Bien sur, nous ne sommes pas là en présence d'un blockbuster américain. L'action y est absente, les dialogues sont rares, les mouvements de caméra sont longs et réfléchis... Cet exemple : Dora et Cino empruntent un tunnel qui n'en finit pas, laissant les acteurs et le spectateur dans le noir pendant 63 secondes avec la question "en verra-t-on le bout ?", au sens propre comme au sens figuré. Manière intelligente de marquer une frontière nette entre deux mondes, celui d'avant la catastrophe et la vie nouvelle qui attend notre jeune couple. L'autoradio même scelle ce changement. Tout est dans le symbolisme, tel celui du dirigeable qui n'en est pas un et qui s'avère être une grosse bouteille de coca-cola gonflée à l'hélium. Non seulement les espoirs que l'on vienne les secourir s'envolent, mais Dora et Cino ne parviennent pas non plus à attraper ce ballon que le vent renvoie au large ; bouteille qui symbolise la société dans toute sa splendeur telle qu'elle était avant l'apocalypse et qui leur échappe. La baleine qui s'échoue est un autre de ces symboles, toujours pessimiste, qui fait penser que même les êtres les plus puissants sur terre sont condamnés. Pessimisme qui perdure jusqu'au final du film qui ruine en un claquement de doigts une soudaine lueur d'espoir.

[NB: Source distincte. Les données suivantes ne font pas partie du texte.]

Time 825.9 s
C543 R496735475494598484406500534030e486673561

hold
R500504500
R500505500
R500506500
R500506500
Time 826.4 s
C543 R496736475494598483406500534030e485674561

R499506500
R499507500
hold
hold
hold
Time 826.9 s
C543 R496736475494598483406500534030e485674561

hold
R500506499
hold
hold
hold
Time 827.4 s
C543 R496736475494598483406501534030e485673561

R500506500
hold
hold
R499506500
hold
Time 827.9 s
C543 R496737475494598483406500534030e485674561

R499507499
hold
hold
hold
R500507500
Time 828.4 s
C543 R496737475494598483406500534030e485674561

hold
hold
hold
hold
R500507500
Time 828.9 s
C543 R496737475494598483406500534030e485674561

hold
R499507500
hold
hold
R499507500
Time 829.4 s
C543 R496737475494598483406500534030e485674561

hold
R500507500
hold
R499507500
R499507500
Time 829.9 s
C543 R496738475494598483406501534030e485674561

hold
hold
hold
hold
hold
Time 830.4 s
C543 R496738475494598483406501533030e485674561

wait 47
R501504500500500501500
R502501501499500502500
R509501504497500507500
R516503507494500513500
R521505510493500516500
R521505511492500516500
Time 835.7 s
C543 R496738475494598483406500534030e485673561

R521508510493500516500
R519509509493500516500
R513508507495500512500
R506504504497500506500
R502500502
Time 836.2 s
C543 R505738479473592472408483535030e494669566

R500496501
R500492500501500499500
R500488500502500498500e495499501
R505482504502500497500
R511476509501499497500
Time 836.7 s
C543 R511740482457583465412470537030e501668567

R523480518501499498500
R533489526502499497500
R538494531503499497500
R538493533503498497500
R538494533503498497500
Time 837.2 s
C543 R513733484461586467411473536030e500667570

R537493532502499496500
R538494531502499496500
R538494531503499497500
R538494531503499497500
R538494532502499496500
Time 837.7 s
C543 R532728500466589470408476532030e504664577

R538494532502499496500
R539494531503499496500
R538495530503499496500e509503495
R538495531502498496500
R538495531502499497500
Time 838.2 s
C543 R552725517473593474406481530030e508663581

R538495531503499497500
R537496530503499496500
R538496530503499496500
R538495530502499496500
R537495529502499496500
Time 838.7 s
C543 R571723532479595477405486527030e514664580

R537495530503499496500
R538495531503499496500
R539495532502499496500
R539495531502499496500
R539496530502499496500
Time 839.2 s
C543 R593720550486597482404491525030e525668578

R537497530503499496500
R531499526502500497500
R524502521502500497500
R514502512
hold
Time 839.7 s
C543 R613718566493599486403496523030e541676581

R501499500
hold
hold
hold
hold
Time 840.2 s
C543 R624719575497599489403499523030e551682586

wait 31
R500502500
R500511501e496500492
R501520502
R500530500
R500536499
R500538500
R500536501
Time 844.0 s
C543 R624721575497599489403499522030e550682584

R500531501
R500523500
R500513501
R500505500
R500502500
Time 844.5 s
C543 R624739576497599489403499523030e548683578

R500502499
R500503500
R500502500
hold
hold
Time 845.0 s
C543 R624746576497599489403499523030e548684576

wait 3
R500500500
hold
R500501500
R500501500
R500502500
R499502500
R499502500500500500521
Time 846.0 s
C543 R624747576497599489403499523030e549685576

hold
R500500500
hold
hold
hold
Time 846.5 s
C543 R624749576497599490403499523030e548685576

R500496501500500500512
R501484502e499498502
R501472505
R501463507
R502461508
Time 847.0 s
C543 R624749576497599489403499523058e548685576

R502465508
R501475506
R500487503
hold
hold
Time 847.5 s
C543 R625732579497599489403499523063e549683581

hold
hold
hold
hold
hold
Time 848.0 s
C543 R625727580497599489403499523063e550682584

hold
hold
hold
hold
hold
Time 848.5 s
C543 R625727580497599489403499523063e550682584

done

D'un autre côté le film révèle des moments plus crus, tel Dora qui découpe à la hache l'étrangère pour en nourrir Cino qui croit cette dernière partie. Ou plus glauques, comme ce médecin, la blouse maculée de sang comme un boucher, qui tente de réanimer sans y mettre trop les formes une victime de surcroit dénudée. Ferreri n'a pas non plus peur du politiquement incorrect en filmant un bus rempli de cadavres de jeunes enfants ou en donnant un air complaisant aux militaires qui "jouent" du lance-flammes pour incinérer tout ce beau monde. Tout le monde en prend pour son grade, y compris l'administration dont il fait la satire.

Pour marquer le conflit entre les nations, sans toutefois s'épancher sur son origine ni sur ses belligérants, le film fait un usage non modéré d'images d'archives de la 2ème guerre mondiale et de celle du Vietnam. Celles-ci, en noir et blanc, contrastent totalement avec le sentiment de paix qu'offre la pellicule en couleur sur fond de nature bienveillante. Contraste si prononcé qu'elles en sembleraient inappropriées. Mais tel est le choix fait par le réalisateur.

Un espoir s'envole - La Semence de l'homme (Il seme dell'uomo)
Un espoir s'envole

Dans cette production 100% italienne, Annie Girardot fait une apparition rapide mais importante aux côtés de nos deux jeunes acteurs, Marco Margine dont ce sera l'unique film et la belle et déjà expérimentée Anne Wiazemsky, alors épouse de Jean-Luc Godard et petite fille de l'écrivain François Mauriac. Les deux actrices se retrouveront la même année dans LA BANDE A BONNOT (1969) de Philippe Fourastié avec Jacques Brel et Bruno Cremer.